I want to ignore this –or laugh it off –and be on to my next bargain, but I did something terrible. Horrible. I lied to my husband –yes, omission is lying –about 30 bucks I spent at an outlet mall. On crap. That I don’t need. But which did make me feel good, at least for the afternoon.

I didn’t want to sit down at the dining room table and review our expenses over the last six months, probably because I want to believe I am frugal. But as my eyes focused in on our expenditures, the truth was too ugly to ignore.

It all looks so innocent –a latte here, fast food there, a shirt for $9.99 at Anthropologie that I could not leave on the rack for someone else –but it adds up. I watched my patient husband’s face as he went through and itemized how much I’d spent at certain stores. I could have vomited. I’d never thought of how this affected him or our family. I just saw it as saving us money in the long run. Spencer says you never save money if you spend. He asked me not to spend any money in September. On the bright side, it is already September 4th, but I know this goes deeper than me keeping my debit card in my wallet for a month. Because what happens after the fast ends. Will I binge?

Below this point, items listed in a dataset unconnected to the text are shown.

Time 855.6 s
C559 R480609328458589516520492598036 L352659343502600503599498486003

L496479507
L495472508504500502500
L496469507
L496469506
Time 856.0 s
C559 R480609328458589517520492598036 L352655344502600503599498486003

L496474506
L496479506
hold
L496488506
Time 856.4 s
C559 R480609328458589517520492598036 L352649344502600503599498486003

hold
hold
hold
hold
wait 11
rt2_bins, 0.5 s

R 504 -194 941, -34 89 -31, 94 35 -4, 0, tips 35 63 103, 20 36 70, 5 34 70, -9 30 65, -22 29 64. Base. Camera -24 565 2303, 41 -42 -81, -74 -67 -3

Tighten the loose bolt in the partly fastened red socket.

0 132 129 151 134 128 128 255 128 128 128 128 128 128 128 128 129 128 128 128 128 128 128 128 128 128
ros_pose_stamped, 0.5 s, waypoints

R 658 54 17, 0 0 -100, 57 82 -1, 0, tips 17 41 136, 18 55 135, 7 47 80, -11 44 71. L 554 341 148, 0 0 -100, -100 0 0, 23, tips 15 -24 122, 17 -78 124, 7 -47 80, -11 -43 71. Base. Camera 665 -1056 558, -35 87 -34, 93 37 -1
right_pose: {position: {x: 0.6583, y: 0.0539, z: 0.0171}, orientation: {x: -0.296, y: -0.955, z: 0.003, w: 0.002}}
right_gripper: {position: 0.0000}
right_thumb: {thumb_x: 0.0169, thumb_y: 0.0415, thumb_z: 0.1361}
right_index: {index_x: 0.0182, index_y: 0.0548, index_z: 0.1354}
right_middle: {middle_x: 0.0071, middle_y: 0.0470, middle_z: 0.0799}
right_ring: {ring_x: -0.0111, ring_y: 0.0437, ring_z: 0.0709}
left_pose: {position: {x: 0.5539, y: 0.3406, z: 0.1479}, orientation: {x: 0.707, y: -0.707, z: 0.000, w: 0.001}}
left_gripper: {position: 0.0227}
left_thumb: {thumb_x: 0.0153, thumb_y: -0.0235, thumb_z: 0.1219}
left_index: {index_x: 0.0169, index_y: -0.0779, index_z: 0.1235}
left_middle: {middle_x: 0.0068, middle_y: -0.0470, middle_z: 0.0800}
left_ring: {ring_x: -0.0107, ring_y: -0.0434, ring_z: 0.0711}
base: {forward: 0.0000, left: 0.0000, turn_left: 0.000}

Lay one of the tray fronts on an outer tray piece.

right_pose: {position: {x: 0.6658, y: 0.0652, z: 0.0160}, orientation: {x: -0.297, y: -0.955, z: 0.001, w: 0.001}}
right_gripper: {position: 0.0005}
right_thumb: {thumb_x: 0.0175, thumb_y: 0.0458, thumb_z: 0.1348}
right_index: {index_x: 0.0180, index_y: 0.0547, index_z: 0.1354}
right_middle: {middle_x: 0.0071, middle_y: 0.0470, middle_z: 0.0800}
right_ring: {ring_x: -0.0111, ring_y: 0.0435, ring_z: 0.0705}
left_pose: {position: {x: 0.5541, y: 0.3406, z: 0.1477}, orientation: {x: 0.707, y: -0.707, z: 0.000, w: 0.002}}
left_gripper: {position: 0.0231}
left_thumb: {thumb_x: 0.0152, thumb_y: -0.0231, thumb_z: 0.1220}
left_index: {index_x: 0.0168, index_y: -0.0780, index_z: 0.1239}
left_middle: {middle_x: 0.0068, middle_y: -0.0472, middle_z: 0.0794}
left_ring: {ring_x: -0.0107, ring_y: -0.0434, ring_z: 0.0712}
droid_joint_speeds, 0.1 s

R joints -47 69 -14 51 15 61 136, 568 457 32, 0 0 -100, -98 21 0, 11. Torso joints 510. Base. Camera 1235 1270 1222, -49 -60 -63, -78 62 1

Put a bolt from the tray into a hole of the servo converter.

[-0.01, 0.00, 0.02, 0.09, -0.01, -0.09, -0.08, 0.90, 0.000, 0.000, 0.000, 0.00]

I marched to my wallet and pulled out every gift card I have –my little rectangular excuses for dropping into Target or Buffalo Exchange –and handed them over. No more excuses and no more cheating. Or lying.

No one is taking care of our money and Spencer has been asking me to be our financial manager for years. I don’t even pay the bills. In fact, I don’t even look at the bills. Or my bank account. I am so confident in my frugality, that I assume the money is there. But we have a son now, and I’d like to add another kid or two to the mix, so it has to stop. What happens when I don’t shop, purchase or even browse?

Is there life after shopping? Ugh, even the sound of it scares me because so much of who I am is wrapped up in the steal, the 75% off on a Thursday before the weekend rush tramples through. Who am I with no logo? I guess we will find out.

Unplugging the Lie

I’m over it. I’m just done! I’m tired of spending money and spinning my wheels on things that do not satisfy. Oh, don’t get me wrong, the world tells me they satisfy and too often I believe the lie. But I have a child now, and the stakes are too high. There are eternal consequences for the actions I take today. Sure, what’s a quick run through TJ Maxx to check out the sale rack? But what is my child seeing? And the thrill on my face when I find something designer that I could normally not afford –does that excitement match my love for Christ? And is it a lie to advertise brands that are far outside of my budget? If my treasure is where my heart is, I’ve got some shallow treasures. These are the things that taunt me when I return to God’s Word in the quiet of morning.

Job 29:14 “I put on righteousness as my clothing; justice was my robe and my turban.”

Galatians 5:16 “So I say, live by the Spirit, and you will not gratify the desires of the sinful nature.”

What my children see will affect who they become. And so, I unplug. I unplug from the mall. I unplug from shopping for sport. I unplug from looking around and rationalizing behavior because other Christian families are doing it. No more. No more Proverbs 31 manipulation to affirm my bargain hunting. From now on my standard is God’s Word. My fashion sense, my homemaking and my interests will be dictated by His desires for my heart and life. Goodbye, Neiman Marcus Last Call and Pinterest (you’ve been tempting me to set up an account, but I’m shutting it down right here), I have a new instruction manual and Guide. Thank you, God, that in this ever-fickle world, your Word doesn’t change.